1. Faktor fisiologis. Seperti perubahan organ dan sistem terkait usia, penurunan respon imun, dll. 1. Faktor psikologis. Termasuk dampak psikosomatik terhadap tubuh. Misalnya, stres, depresi, atau kecemasan dapat memengaruhi fungsi sistem kardiovaskular atau saluran pencernaan. 1. Faktor keturunan. Mereka terkait dengan karakteristik genetik pasien dan memerlukan penelitian tambahan untuk mengidentifikasi peran mereka dalam perkembangan patologi.

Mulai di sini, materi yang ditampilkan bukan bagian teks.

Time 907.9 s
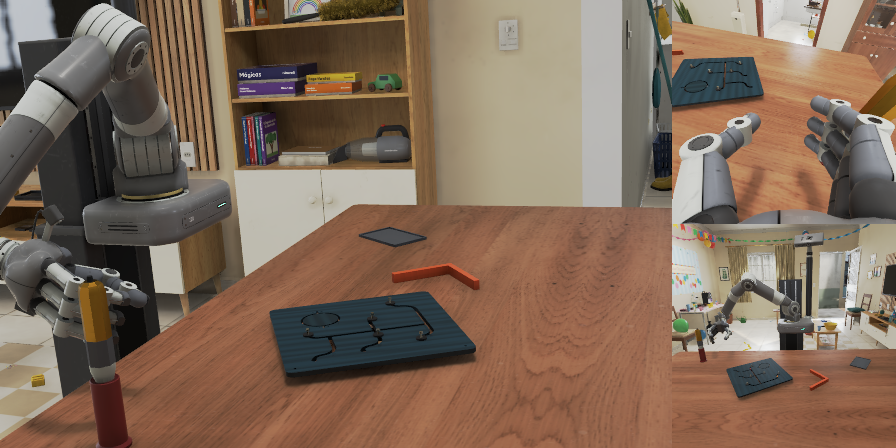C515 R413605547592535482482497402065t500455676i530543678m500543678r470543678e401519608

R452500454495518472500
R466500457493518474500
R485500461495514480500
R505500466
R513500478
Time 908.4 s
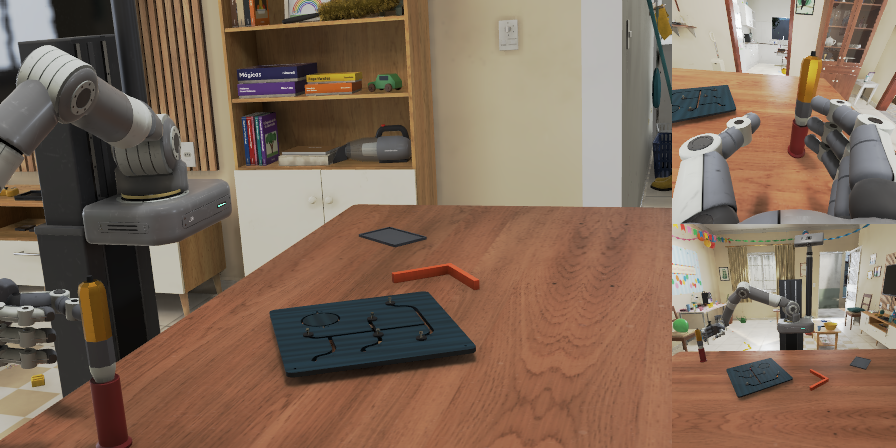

Penting untuk dicatat bahwa beberapa kondisi dapat diklasifikasikan sebagai fungsional karena tidak memiliki disfungsi organ yang jelas, namun kemudian dapat berkembang menjadi kondisi patologis yang serius. Untuk kasus seperti itu, terdapat prosedur medis khusus yang membantu mengidentifikasi kelainan dan memulai pengobatan tepat waktu.